Ummm... so yeah. I need to be drinking more water...

I told mom I wasn't going back to Lee Valley to get her stupid scissors cuz that place confuses me... :P

I was listening to Imogen Heap when I woke up. What an awesome way to start the day... sad-ish music. :P Oh well. It was good. And then after I got my hair all perdy I tried to clean my room... yet again... it's really not happening. Haha. So sad... oh well. So I practiced juggling. Woo. And... that's it.

I keep looking at the shelf where I keep shawna's picture(s) and... stuff... and I'm like, fuck I miss you. I want to get you toblerone... heh. And another pinata for xmas. :P I swear, that was the best gift I've ever given. Actually, I dunno. But she had said the toblerone brought a tear to her eye... just like it did when my mother gave me one for my birthday. Oh man. How can chocolate have such sentimental value? :P So tasty though... so so tasty. Mmmm. I hope my dad didn't get me another photo album for xmas... or pyjama pants... or a brush. Actually I could use a new brush. That might be okay. He gave me a 50 dollar gift certificate to a store I rarely go to for my bday... I bought a couple shirts. Which I really like so I guess it all worked out. But still... woulda just rather had him give me a 50 dollar bill. Haha. Oh goodness... oh well. K, getting back to illustrator now... ;)

____________________

I remember why I started writing this. My new mouse is so sweet. It's fucking awesome having a wheel that scrolls up... *drools a little...*

Wednesday, December 13, 2006

I've got two tickets to Iron Maiden, baby...

:S

I dunno. Tomorrow's probably going to be quite busy. Putting up the tree... hanging with mandy... possibly hanging with Jessica.... oh goodness. I'm so popular lately. It's odd.

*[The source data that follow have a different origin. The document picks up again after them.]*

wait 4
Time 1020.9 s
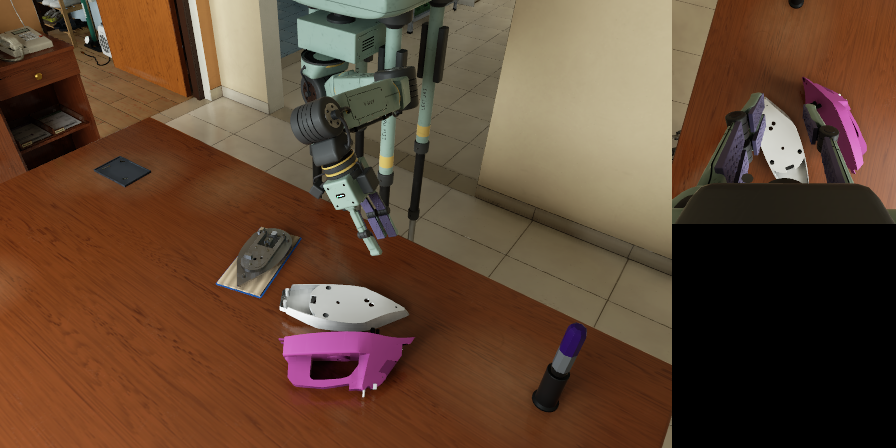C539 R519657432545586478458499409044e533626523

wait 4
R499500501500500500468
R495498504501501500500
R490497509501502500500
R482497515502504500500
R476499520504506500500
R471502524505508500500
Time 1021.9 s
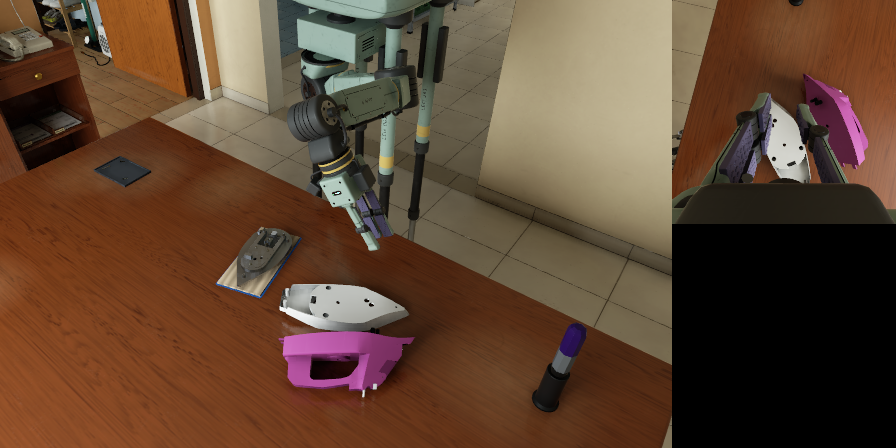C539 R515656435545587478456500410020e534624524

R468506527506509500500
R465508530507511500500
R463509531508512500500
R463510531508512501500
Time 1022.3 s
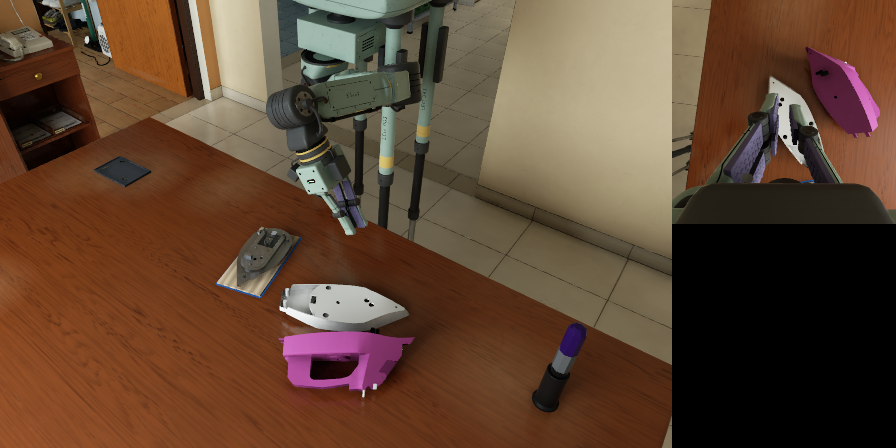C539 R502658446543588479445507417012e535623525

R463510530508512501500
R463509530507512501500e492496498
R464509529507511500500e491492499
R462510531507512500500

No one ever wants to hang out with me. And now all of a sudden, I'm not seeing my mother in the evenings at all anymore.

This evening she asked me if I was going anywhere because the roads are really bad, and there's a lot of snow... and she strongly suggested i not go anywhere. I said too bad... she said where are you going? To Jordan's. Why doesn't he come here?... silence. Walk away... :P and she was like, I don't think you're spending enough time with me! And I was like... why do I need to spend more time with you? I've spent the last 20 years with you... and I said I was sorry, i should spend more time with her. But meh. We're putting up the tree tomorrow. So that's good enough... crap, I still have things to buy. UGH. So much work... damn it.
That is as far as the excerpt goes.